U41A-0001
A Trajectory Forecast Model as an Event Response Tool: Tracking an Anhydrous Ammonia Spill in Tampa Bay
Response time is critical following a hazardous spill in a marine environment and rapid assessment of circulation patterns can mitigate the damage. Tampa Bay Physical Oceanographic Real-Time System (TB- PORTS) data are used to drive a numerical circulation model of the bay for the purpose of hazardous material spill response, monitoring of human health risks, and environmental protection and management. The model is capable of rapidly producing forecast simulations that, in the event of a human health or ecosystem threat, can alert authorities to areas in Tampa Bay with a high probability of being affected by the material. Responders to an anhydrous ammonia spill in November 2007 in Tampa Bay utilized the numerical model of circulation in the estuary to predict where the spill was likely to be transported.

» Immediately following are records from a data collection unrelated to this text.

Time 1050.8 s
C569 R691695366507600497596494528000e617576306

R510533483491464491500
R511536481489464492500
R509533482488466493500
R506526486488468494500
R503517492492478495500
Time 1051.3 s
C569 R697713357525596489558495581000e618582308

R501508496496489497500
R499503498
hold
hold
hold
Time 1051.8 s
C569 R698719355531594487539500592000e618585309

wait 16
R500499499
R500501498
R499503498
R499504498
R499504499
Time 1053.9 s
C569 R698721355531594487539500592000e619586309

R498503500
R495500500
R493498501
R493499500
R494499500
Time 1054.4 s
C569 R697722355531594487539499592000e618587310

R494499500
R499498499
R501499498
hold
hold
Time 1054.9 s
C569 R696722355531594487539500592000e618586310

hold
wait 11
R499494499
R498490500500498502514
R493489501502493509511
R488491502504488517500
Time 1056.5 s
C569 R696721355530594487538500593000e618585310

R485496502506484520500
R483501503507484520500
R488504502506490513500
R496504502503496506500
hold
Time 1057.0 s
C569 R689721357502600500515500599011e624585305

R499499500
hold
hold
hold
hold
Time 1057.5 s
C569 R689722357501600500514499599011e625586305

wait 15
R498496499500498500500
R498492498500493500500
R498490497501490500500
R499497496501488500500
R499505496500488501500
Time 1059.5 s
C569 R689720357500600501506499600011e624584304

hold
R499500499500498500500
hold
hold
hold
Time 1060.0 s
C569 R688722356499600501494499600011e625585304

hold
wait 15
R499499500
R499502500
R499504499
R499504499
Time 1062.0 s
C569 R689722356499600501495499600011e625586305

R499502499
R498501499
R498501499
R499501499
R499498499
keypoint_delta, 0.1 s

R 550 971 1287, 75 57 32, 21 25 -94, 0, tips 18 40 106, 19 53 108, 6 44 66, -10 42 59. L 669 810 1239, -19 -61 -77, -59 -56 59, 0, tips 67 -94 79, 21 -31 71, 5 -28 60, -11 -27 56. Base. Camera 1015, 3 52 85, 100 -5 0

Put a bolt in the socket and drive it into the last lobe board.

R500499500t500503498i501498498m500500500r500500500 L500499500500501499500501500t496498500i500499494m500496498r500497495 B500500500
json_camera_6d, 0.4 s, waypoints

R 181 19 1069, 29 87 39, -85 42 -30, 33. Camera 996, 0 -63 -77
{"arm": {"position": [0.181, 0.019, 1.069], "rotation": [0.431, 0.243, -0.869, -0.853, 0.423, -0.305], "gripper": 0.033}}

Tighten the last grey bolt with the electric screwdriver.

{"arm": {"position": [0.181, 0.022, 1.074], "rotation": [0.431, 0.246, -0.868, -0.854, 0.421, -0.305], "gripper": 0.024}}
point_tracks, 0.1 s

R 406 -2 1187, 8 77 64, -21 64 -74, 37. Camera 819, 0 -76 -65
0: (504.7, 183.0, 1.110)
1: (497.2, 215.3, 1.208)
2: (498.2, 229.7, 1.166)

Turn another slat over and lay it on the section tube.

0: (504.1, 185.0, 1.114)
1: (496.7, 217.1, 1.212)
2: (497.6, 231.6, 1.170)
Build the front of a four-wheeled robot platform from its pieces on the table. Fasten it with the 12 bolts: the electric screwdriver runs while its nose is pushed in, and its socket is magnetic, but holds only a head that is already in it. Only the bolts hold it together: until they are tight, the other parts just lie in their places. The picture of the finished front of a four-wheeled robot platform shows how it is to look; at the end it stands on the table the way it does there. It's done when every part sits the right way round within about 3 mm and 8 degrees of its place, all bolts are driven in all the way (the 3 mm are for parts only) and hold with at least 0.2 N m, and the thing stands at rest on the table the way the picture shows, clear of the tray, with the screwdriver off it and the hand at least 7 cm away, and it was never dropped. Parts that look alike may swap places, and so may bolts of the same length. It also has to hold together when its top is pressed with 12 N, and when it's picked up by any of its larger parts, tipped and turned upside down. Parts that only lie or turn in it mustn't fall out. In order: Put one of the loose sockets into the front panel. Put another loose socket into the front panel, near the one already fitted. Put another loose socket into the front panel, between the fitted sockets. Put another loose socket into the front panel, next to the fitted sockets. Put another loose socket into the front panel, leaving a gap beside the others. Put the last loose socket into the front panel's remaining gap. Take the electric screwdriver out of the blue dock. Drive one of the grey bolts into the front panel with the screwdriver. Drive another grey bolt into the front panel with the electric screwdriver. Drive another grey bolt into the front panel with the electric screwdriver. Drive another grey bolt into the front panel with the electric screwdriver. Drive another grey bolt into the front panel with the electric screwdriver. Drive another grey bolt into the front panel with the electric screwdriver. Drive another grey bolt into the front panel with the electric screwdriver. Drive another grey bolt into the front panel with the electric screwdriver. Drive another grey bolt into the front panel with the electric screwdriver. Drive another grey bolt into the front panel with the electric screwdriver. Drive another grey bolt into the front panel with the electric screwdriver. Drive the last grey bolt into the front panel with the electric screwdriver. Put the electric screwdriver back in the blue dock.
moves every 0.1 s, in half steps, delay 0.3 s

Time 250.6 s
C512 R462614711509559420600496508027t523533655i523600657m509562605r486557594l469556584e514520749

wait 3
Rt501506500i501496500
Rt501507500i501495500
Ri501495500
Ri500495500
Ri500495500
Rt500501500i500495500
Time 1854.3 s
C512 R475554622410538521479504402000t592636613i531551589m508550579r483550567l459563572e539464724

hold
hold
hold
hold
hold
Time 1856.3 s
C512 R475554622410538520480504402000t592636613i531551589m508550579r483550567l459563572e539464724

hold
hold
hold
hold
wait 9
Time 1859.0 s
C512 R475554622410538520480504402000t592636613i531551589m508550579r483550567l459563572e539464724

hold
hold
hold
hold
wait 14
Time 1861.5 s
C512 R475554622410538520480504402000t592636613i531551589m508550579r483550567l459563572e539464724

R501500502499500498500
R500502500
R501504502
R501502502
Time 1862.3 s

The model quickly generated a week-long simulation predicting how winds and currents might move the spill around the bay. The physical mechanisms transporting ammonium alternated from being tidally driven for the initial two days following the spill to a more classical two-layered circulation for the remainder of the simulation. Velocity profiles of Tampa Bay reveal a strong outward flowing current present at the time of the simulation which acted as a significant transport mechanism for ammonium within the bay. Probability distributions, calculated from the predicted model trajectories, guided sampling in the days after the spill resulting in the detection of a toxic Pseudo-nitzschia bloom that likely was initiated as a result of the anhydrous ammonia spill. The prediction system at present is only accessible to scientists in the Ocean Monitoring and Prediction Lab (OMPL) at the University of South Florida. The forecast simulations are compiled into an animation that is provided to end users at their request. In the future, decision makers will be allowed access to an online component of the coastal prediction system that can be used to manage response and mitigation efforts in order to reduce the risk from such disasters as a hazardous material spills or ship groundings.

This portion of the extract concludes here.